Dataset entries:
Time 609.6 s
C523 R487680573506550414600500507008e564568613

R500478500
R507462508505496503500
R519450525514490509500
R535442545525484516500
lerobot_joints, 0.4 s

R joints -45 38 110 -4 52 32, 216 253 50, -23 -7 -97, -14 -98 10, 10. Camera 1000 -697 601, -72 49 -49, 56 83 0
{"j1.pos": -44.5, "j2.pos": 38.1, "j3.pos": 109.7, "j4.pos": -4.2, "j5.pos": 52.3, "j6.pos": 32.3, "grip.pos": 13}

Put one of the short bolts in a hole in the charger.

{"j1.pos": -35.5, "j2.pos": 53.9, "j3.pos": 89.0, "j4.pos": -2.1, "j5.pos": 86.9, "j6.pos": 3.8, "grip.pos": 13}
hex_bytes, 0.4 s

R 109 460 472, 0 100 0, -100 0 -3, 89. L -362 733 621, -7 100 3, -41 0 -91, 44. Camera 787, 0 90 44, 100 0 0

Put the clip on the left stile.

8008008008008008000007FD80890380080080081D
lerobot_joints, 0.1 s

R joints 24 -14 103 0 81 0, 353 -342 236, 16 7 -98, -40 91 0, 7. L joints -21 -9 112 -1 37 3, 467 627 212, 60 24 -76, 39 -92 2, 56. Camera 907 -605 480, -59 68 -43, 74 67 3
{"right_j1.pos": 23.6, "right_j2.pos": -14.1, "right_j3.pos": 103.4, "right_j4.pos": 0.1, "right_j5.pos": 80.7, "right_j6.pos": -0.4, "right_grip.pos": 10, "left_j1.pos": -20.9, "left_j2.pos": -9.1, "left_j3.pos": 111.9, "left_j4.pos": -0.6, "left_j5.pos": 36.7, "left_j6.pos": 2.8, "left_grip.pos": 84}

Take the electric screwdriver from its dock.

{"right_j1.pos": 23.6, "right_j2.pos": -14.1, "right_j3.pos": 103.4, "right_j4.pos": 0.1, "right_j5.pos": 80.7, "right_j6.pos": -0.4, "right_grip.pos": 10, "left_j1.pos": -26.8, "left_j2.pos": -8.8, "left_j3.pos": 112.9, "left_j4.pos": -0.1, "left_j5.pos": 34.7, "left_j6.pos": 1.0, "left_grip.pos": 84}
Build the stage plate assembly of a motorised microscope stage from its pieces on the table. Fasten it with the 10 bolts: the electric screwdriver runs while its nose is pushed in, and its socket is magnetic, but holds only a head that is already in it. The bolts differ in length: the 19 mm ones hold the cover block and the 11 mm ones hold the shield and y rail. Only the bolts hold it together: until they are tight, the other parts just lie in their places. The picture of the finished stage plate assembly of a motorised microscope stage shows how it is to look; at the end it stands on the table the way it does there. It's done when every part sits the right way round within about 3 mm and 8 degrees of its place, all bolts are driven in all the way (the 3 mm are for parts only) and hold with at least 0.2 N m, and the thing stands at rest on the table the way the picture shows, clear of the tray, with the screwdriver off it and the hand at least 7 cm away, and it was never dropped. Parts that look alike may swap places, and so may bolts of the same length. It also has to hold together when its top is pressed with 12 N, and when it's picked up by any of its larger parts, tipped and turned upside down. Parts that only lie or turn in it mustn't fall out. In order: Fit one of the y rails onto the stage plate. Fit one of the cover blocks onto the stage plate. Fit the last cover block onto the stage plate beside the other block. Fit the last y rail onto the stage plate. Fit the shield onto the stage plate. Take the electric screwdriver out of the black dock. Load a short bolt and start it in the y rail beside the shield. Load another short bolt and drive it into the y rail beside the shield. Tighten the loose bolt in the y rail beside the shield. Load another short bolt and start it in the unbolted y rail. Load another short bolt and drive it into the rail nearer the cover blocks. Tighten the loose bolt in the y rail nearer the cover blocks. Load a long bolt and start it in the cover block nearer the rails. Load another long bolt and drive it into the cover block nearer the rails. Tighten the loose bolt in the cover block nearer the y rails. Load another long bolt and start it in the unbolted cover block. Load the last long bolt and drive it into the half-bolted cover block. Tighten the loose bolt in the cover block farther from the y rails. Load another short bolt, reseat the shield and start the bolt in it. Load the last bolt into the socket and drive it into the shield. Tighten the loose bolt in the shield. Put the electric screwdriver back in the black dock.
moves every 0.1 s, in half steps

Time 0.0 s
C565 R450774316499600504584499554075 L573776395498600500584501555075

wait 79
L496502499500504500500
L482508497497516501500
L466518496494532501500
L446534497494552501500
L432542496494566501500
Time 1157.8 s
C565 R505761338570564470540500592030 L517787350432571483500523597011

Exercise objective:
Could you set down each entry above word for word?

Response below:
Time 609.6 s
C523 R487680573506550414600500507008e564568613

R500478500
R507462508505496503500
R519450525514490509500
R535442545525484516500
lerobot_joints, 0.4 s

R joints -45 38 110 -4 52 32, 216 253 50, -23 -7 -97, -14 -98 10, 10. Camera 1000 -697 601, -72 49 -49, 56 83 0
{"j1.pos": -44.5, "j2.pos": 38.1, "j3.pos": 109.7, "j4.pos": -4.2, "j5.pos": 52.3, "j6.pos": 32.3, "grip.pos": 13}

Put one of the short bolts in a hole in the charger.

{"j1.pos": -35.5, "j2.pos": 53.9, "j3.pos": 89.0, "j4.pos": -2.1, "j5.pos": 86.9, "j6.pos": 3.8, "grip.pos": 13}
hex_bytes, 0.4 s

R 109 460 472, 0 100 0, -100 0 -3, 89. L -362 733 621, -7 100 3, -41 0 -91, 44. Camera 787, 0 90 44, 100 0 0

Put the clip on the left stile.

8008008008008008000007FD80890380080080081D
lerobot_joints, 0.1 s

R joints 24 -14 103 0 81 0, 353 -342 236, 16 7 -98, -40 91 0, 7. L joints -21 -9 112 -1 37 3, 467 627 212, 60 24 -76, 39 -92 2, 56. Camera 907 -605 480, -59 68 -43, 74 67 3
{"right_j1.pos": 23.6, "right_j2.pos": -14.1, "right_j3.pos": 103.4, "right_j4.pos": 0.1, "right_j5.pos": 80.7, "right_j6.pos": -0.4, "right_grip.pos": 10, "left_j1.pos": -20.9, "left_j2.pos": -9.1, "left_j3.pos": 111.9, "left_j4.pos": -0.6, "left_j5.pos": 36.7, "left_j6.pos": 2.8, "left_grip.pos": 84}

Take the electric screwdriver from its dock.

{"right_j1.pos": 23.6, "right_j2.pos": -14.1, "right_j3.pos": 103.4, "right_j4.pos": 0.1, "right_j5.pos": 80.7, "right_j6.pos": -0.4, "right_grip.pos": 10, "left_j1.pos": -26.8, "left_j2.pos": -8.8, "left_j3.pos": 112.9, "left_j4.pos": -0.1, "left_j5.pos": 34.7, "left_j6.pos": 1.0, "left_grip.pos": 84}
Build the stage plate assembly of a motorised microscope stage from its pieces on the table. Fasten it with the 10 bolts: the electric screwdriver runs while its nose is pushed in, and its socket is magnetic, but holds only a head that is already in it. The bolts differ in length: the 19 mm ones hold the cover block and the 11 mm ones hold the shield and y rail. Only the bolts hold it together: until they are tight, the other parts just lie in their places. The picture of the finished stage plate assembly of a motorised microscope stage shows how it is to look; at the end it stands on the table the way it does there. It's done when every part sits the right way round within about 3 mm and 8 degrees of its place, all bolts are driven in all the way (the 3 mm are for parts only) and hold with at least 0.2 N m, and the thing stands at rest on the table the way the picture shows, clear of the tray, with the screwdriver off it and the hand at least 7 cm away, and it was never dropped. Parts that look alike may swap places, and so may bolts of the same length. It also has to hold together when its top is pressed with 12 N, and when it's picked up by any of its larger parts, tipped and turned upside down. Parts that only lie or turn in it mustn't fall out. In order: Fit one of the y rails onto the stage plate. Fit one of the cover blocks onto the stage plate. Fit the last cover block onto the stage plate beside the other block. Fit the last y rail onto the stage plate. Fit the shield onto the stage plate. Take the electric screwdriver out of the black dock. Load a short bolt and start it in the y rail beside the shield. Load another short bolt and drive it into the y rail beside the shield. Tighten the loose bolt in the y rail beside the shield. Load another short bolt and start it in the unbolted y rail. Load another short bolt and drive it into the rail nearer the cover blocks. Tighten the loose bolt in the y rail nearer the cover blocks. Load a long bolt and start it in the cover block nearer the rails. Load another long bolt and drive it into the cover block nearer the rails. Tighten the loose bolt in the cover block nearer the y rails. Load another long bolt and start it in the unbolted cover block. Load the last long bolt and drive it into the half-bolted cover block. Tighten the loose bolt in the cover block farther from the y rails. Load another short bolt, reseat the shield and start the bolt in it. Load the last bolt into the socket and drive it into the shield. Tighten the loose bolt in the shield. Put the electric screwdriver back in the black dock.
moves every 0.1 s, in half steps

Time 0.0 s
C565 R450774316499600504584499554075 L573776395498600500584501555075

wait 79
L496502499500504500500
L482508497497516501500
L466518496494532501500
L446534497494552501500
L432542496494566501500
Time 1157.8 s
C565 R505761338570564470540500592030 L517787350432571483500523597011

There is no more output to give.